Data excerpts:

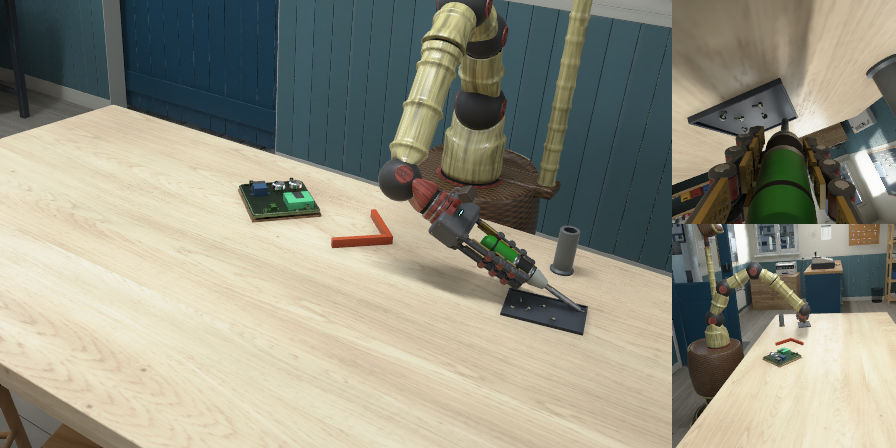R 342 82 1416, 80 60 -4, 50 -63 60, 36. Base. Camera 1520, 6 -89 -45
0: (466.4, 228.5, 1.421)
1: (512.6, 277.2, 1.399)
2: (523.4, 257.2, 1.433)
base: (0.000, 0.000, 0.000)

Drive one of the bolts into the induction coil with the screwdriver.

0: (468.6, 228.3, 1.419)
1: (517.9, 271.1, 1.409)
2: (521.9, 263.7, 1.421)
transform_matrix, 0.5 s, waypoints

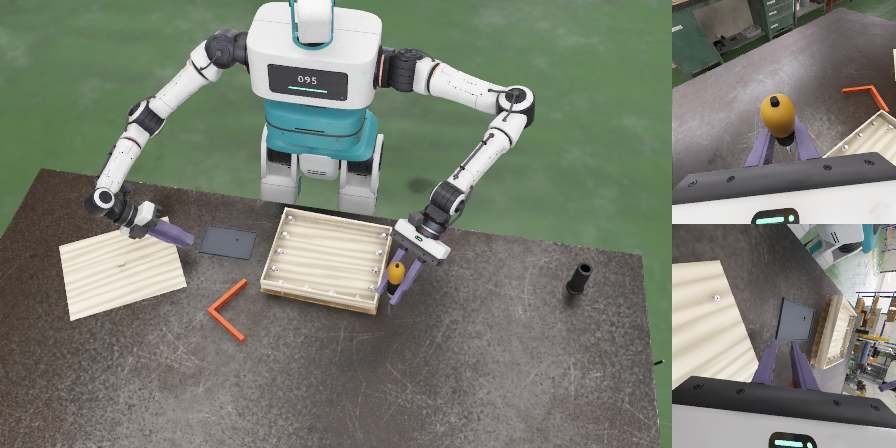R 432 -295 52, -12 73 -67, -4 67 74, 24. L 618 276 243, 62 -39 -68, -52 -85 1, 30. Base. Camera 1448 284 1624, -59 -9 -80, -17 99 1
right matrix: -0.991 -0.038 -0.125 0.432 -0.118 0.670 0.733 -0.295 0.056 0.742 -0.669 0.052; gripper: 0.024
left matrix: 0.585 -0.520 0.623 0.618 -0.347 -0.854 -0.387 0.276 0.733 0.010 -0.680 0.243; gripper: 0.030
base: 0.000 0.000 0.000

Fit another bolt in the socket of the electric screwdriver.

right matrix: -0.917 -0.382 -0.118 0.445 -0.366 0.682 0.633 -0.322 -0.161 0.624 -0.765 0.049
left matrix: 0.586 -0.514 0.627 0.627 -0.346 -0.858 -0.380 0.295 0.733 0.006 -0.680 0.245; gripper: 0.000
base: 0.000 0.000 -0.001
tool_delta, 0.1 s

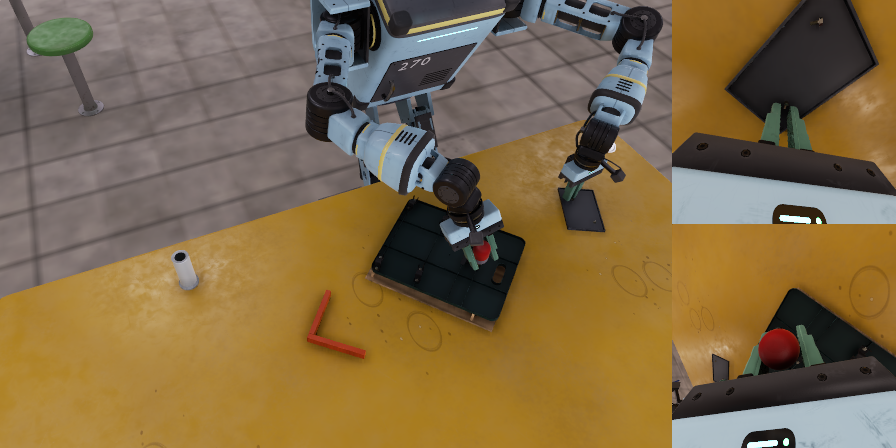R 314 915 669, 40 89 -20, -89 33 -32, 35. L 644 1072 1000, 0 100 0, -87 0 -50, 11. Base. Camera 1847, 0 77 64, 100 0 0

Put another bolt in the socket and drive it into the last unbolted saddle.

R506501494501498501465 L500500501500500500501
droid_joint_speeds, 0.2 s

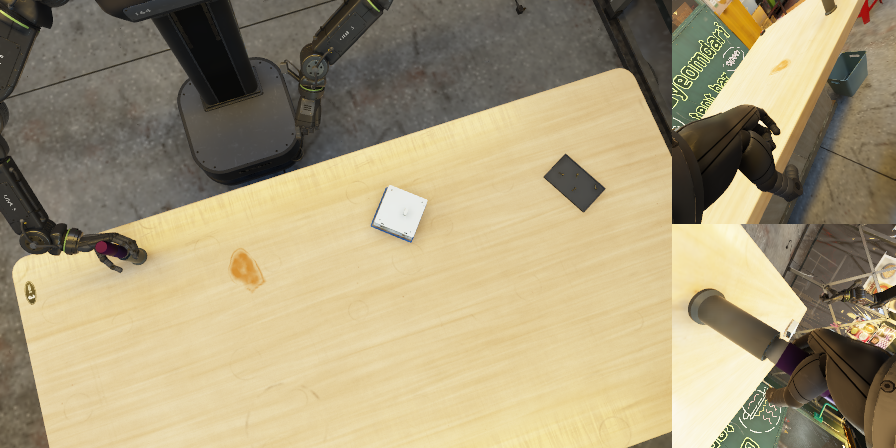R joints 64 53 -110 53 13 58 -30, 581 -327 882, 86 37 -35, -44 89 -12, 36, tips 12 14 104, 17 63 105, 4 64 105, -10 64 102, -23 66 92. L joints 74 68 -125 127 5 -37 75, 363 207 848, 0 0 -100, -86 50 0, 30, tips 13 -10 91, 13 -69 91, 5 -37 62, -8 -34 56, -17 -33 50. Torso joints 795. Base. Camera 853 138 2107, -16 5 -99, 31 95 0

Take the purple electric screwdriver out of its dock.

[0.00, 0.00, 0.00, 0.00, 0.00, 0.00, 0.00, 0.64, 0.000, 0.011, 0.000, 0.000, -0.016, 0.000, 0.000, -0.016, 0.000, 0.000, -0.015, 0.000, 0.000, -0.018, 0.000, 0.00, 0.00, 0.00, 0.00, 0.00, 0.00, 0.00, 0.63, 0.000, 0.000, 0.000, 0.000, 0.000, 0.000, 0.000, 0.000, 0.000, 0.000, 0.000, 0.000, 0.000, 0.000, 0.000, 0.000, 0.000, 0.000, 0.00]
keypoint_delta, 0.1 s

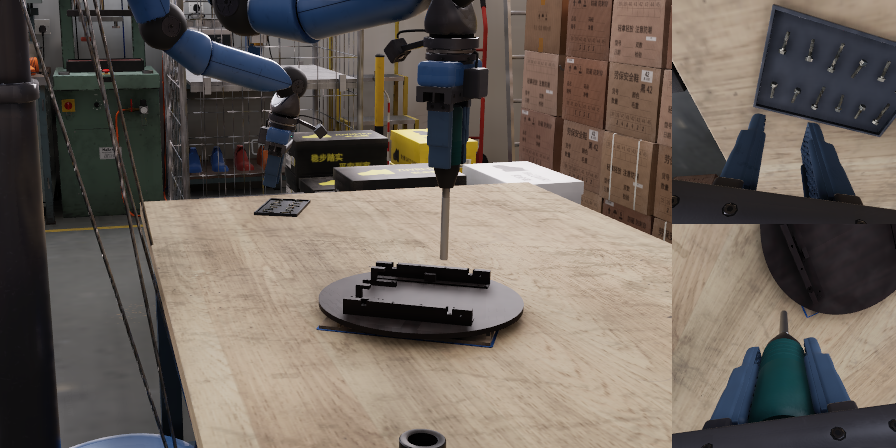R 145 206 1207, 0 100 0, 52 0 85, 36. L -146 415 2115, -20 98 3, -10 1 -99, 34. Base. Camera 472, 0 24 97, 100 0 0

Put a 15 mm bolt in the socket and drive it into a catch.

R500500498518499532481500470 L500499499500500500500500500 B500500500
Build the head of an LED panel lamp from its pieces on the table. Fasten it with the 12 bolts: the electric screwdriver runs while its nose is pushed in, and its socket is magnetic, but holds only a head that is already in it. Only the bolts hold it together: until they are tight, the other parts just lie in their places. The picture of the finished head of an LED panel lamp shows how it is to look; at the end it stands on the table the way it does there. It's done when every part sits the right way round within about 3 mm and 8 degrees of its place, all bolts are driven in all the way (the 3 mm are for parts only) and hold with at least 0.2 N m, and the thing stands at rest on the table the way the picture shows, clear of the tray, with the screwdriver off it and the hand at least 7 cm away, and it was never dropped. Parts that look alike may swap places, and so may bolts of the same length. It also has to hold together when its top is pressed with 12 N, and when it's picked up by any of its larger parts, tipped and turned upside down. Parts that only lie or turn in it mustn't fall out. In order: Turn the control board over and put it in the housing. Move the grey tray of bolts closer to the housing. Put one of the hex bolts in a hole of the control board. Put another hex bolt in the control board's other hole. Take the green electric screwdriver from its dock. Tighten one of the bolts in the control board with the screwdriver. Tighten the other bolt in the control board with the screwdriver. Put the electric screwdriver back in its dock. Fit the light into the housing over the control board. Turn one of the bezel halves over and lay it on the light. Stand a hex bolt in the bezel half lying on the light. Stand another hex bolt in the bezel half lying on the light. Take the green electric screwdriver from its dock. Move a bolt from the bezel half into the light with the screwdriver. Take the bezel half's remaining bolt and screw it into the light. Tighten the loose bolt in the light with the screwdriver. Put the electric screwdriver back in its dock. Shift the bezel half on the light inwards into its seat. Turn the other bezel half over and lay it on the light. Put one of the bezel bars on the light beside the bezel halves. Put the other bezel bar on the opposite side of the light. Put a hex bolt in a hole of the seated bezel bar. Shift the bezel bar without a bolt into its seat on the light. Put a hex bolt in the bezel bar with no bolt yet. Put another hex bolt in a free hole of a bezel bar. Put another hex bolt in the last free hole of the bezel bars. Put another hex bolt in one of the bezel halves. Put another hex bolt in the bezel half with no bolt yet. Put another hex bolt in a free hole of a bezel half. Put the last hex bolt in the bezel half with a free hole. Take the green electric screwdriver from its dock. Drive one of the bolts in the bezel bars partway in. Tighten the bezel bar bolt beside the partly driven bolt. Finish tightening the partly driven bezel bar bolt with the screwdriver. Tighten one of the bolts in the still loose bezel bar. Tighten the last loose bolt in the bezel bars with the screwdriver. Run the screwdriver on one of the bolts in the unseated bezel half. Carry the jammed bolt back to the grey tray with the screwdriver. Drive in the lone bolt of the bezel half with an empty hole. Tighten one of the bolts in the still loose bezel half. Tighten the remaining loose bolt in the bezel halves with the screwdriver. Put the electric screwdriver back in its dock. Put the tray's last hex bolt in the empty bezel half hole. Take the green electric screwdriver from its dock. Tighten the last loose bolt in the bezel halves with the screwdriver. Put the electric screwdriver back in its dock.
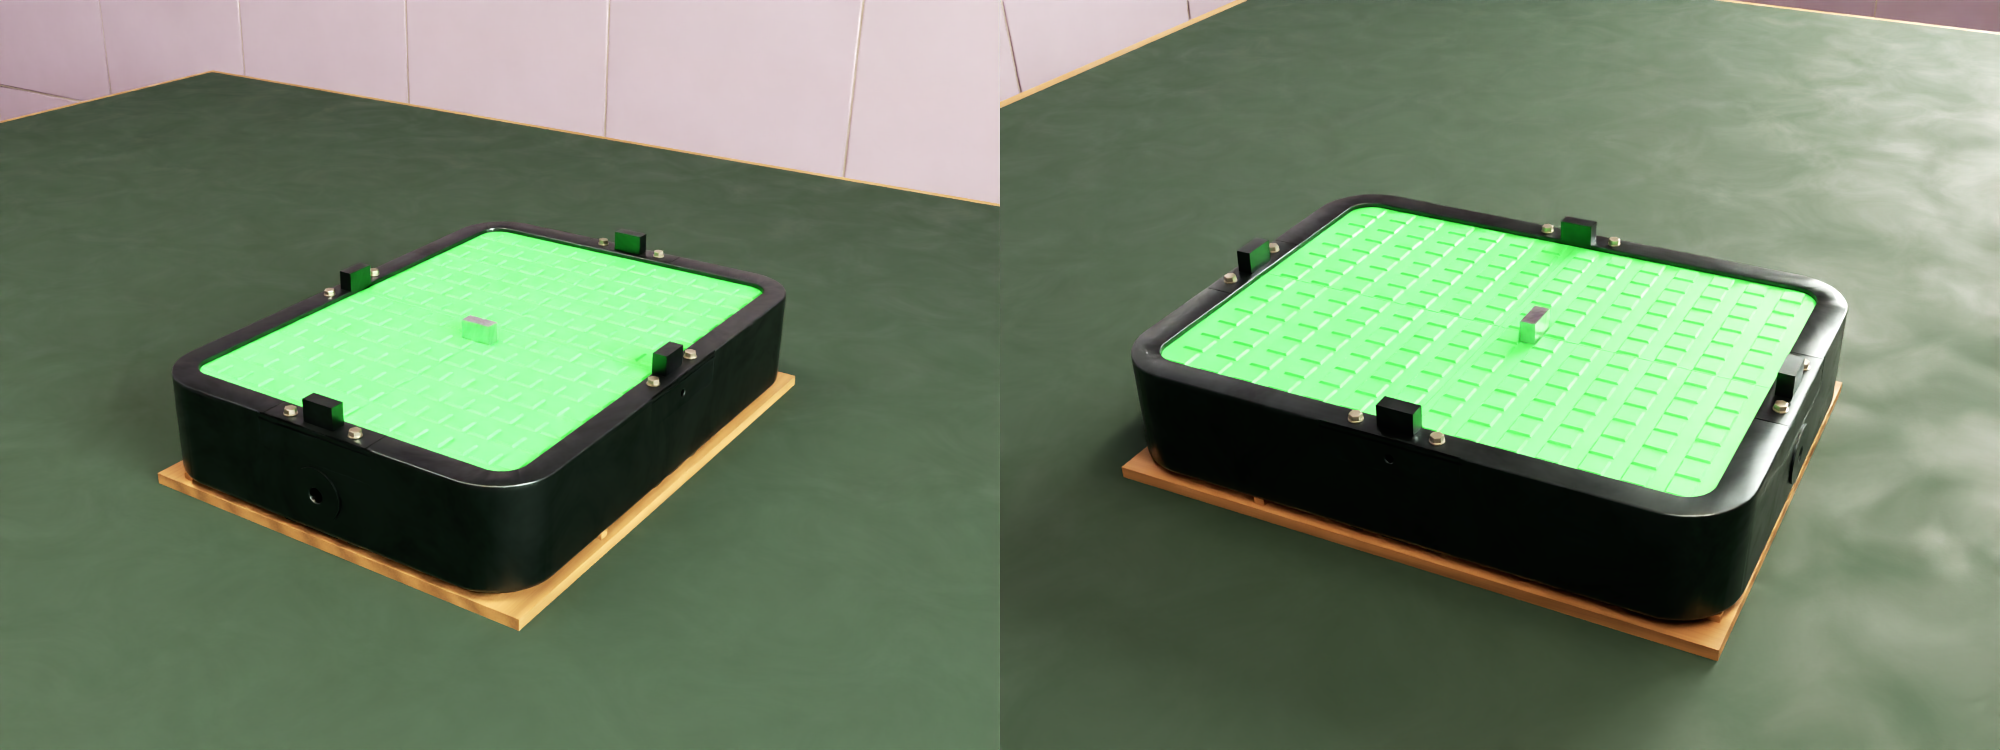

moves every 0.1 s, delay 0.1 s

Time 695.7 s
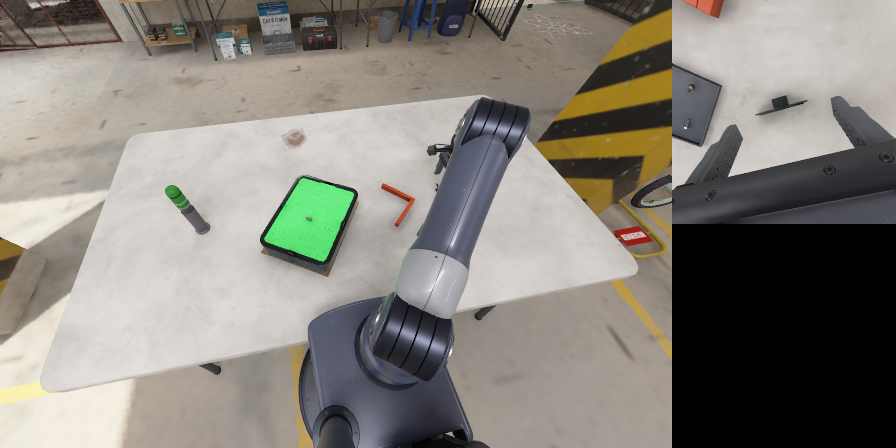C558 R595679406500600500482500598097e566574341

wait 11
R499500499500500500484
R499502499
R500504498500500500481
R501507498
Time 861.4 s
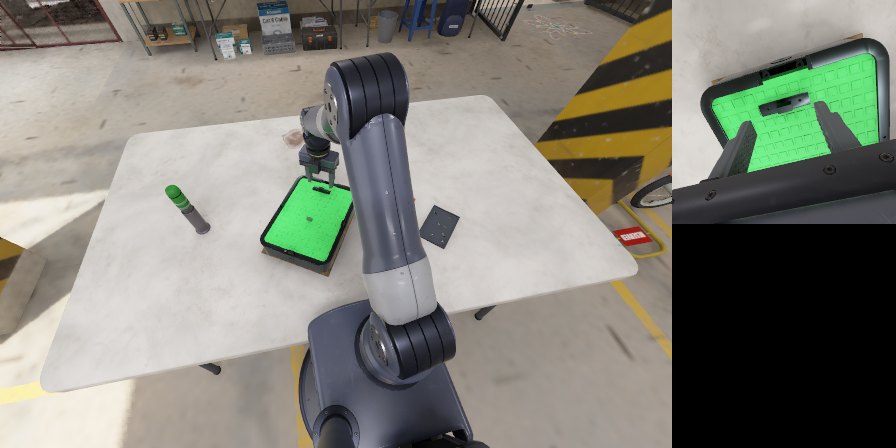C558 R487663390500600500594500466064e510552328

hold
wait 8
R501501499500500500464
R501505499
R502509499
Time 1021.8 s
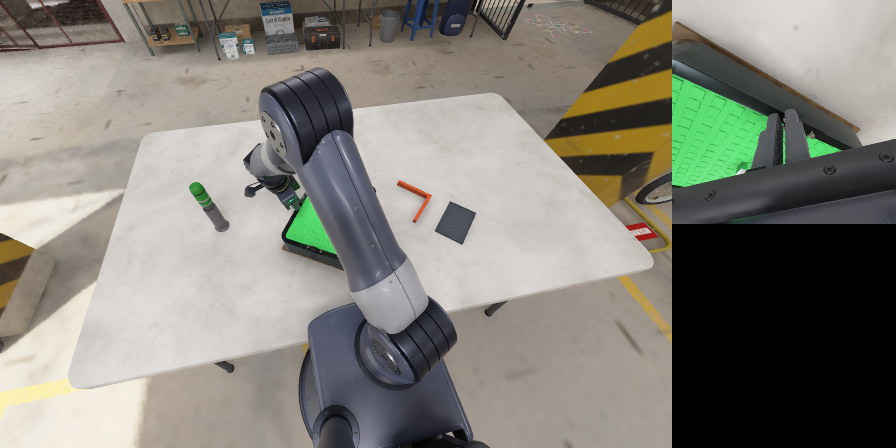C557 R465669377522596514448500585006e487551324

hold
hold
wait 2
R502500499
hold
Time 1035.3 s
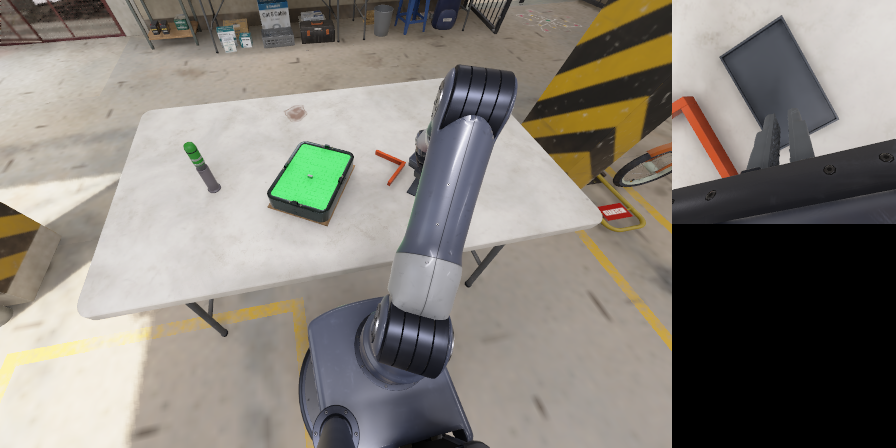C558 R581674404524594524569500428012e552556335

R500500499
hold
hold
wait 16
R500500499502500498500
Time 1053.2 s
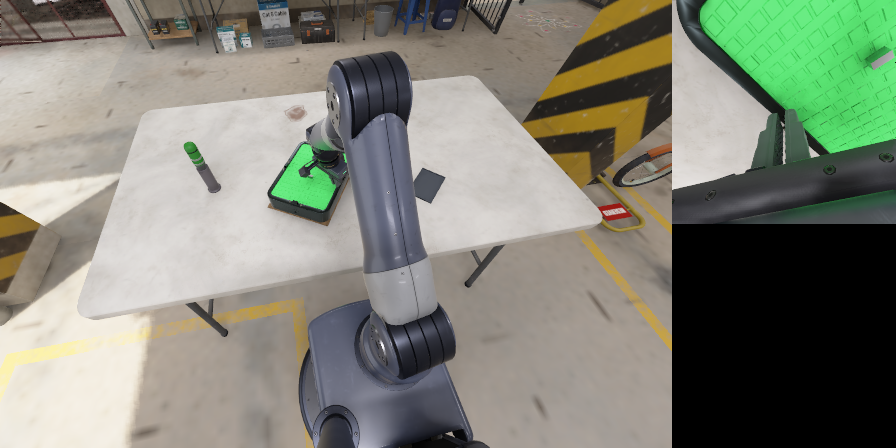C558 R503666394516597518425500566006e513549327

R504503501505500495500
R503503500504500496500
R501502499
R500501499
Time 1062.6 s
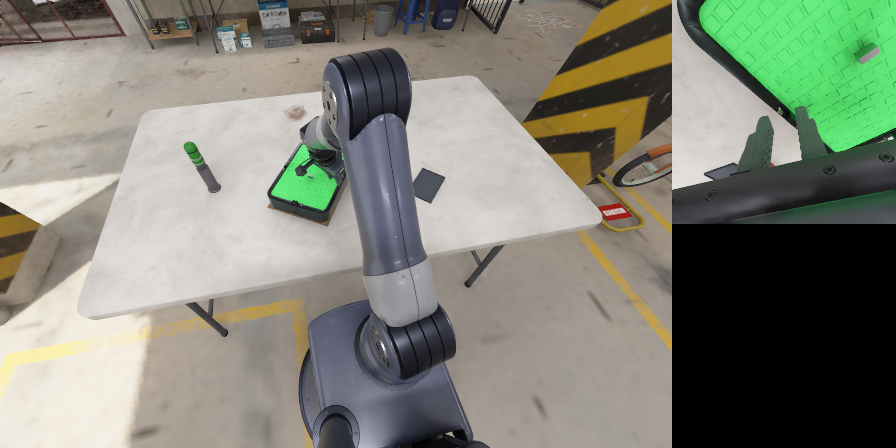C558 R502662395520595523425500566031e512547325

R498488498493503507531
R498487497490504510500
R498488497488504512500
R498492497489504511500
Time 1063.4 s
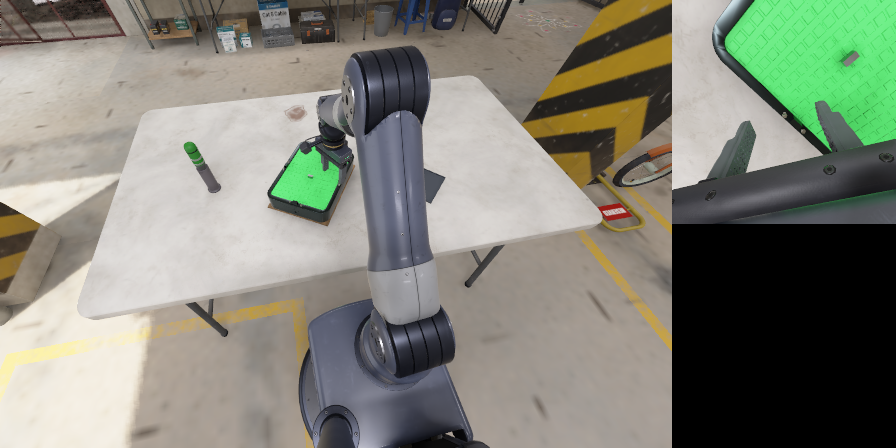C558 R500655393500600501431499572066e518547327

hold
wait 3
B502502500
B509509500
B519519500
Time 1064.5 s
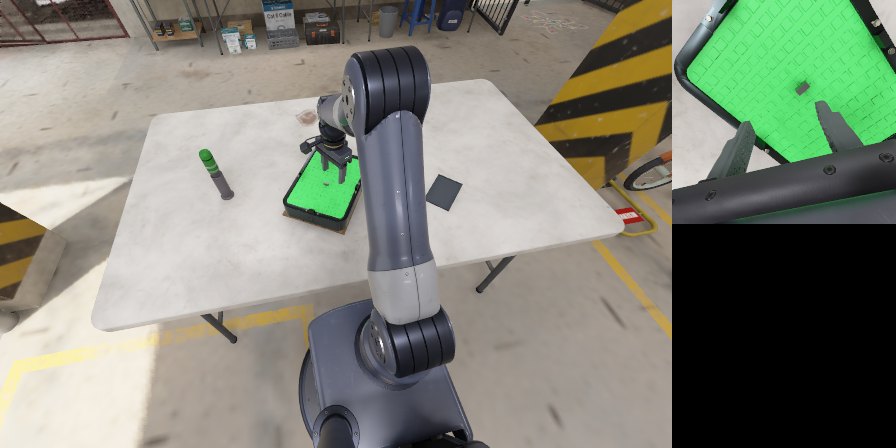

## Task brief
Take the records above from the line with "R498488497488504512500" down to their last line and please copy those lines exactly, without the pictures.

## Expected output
R498488497488504512500
R498492497489504511500
Time 1063.4 s
C558 R500655393500600501431499572066e518547327

hold
wait 3
B502502500
B509509500
B519519500
Time 1064.5 s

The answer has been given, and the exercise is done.